Le problème de l’infobésité est connu. C’est une affaire de flux. Mais la question du stock va aussi devenir critique. Même combat que pour le logement. Le regard est porté sur le flux de constructions neuves, mais on ferait bien de jeter un œil aussi sur l’ancien qui décrépit et tourne à la zone. La friche, c’est le vent qui masque la forêt. Nous vivons une époque moderne, nous aimons le mouvement, le changement. L’actu chasse l’actu. Alors, s’occuper de l’ancien, tu parles !

Dans cette nasse, je ne suis pas seul avec les compères du crollois. Autour de moi, je vois bien que la mise à jour n’est pas le fort des webmasters.

Choisissons au hasard un site de bonne facture, réputé et à l’audience établie. Qui peut me garantir que www.ville-crolles.fr n’est pas peuplé de minuscules friches, invisibles pour l’habitué mais qu’un œil averti détecte aisément ?

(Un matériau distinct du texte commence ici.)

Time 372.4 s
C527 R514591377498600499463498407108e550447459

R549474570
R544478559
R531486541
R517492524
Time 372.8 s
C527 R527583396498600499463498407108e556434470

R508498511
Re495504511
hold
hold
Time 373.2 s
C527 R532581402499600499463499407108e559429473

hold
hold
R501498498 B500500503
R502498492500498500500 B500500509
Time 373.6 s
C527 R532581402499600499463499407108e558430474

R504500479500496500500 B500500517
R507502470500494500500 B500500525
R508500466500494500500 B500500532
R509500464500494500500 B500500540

J’ai déjà cité, dans un billet récent, le DICRIM (document d’information communale sur les risques majeurs) qui nous annonce des travaux devant être lancés prochainement pour la digue du Fragnès, prochainement « en 2010 » … Au titre des friches naissantes, il y a surtout l’agenda 21, figé en 2012. Nous avions donc raison, c’était l’agenda 12. Avec le recul on peut le dire, nous l’avons pris comme souffre-douleur pendant quelques mois. Nous n’étions pas vraiment gentils camarades. Le voilà qui s’enfonce dans l’oubli, les fichiers sont maintenant endommagés. Je n’irai pas jusqu’à le réhabiliter, il est encore trop tôt, mais l’oublier, jamais ! Et si le maitre du web de la ville s’avisait de le faire disparaître, nous serions là pour en transmettre la mémoire aux générations futures.

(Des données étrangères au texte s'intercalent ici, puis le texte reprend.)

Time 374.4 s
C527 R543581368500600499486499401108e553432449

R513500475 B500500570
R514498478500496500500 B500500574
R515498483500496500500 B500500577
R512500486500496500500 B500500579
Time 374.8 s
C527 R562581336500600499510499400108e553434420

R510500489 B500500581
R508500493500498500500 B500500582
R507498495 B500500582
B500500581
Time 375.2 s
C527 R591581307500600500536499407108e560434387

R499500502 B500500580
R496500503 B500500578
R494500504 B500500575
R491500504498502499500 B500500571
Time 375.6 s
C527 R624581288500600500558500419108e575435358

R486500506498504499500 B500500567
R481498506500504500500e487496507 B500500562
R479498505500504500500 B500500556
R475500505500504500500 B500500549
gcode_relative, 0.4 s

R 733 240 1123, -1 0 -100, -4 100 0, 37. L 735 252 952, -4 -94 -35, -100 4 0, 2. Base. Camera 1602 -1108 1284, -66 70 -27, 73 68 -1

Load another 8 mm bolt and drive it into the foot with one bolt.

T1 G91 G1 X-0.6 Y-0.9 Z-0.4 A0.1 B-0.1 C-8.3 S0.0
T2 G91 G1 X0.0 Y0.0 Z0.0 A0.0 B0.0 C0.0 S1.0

Allez, encore une friche sympathique, peu connue, difficile d’accès : http://www.ville-crolles.fr/vie-municipale/arretes.php.... Jetez-y un œil. Vous verrez que le maire, en 2009, a pris un arrêté d’interdiction de camping sauvage sur le skatepark et le parc Jean-Claude Paturel de la commune de Crolles. C’est l’arrêté le plus récent … mais n’allez pas croire que le maire ne fait plus rien depuis 2009 !

La friche numérique, on l’aime ou on la quitte, elle survit et se transforme, rebelle.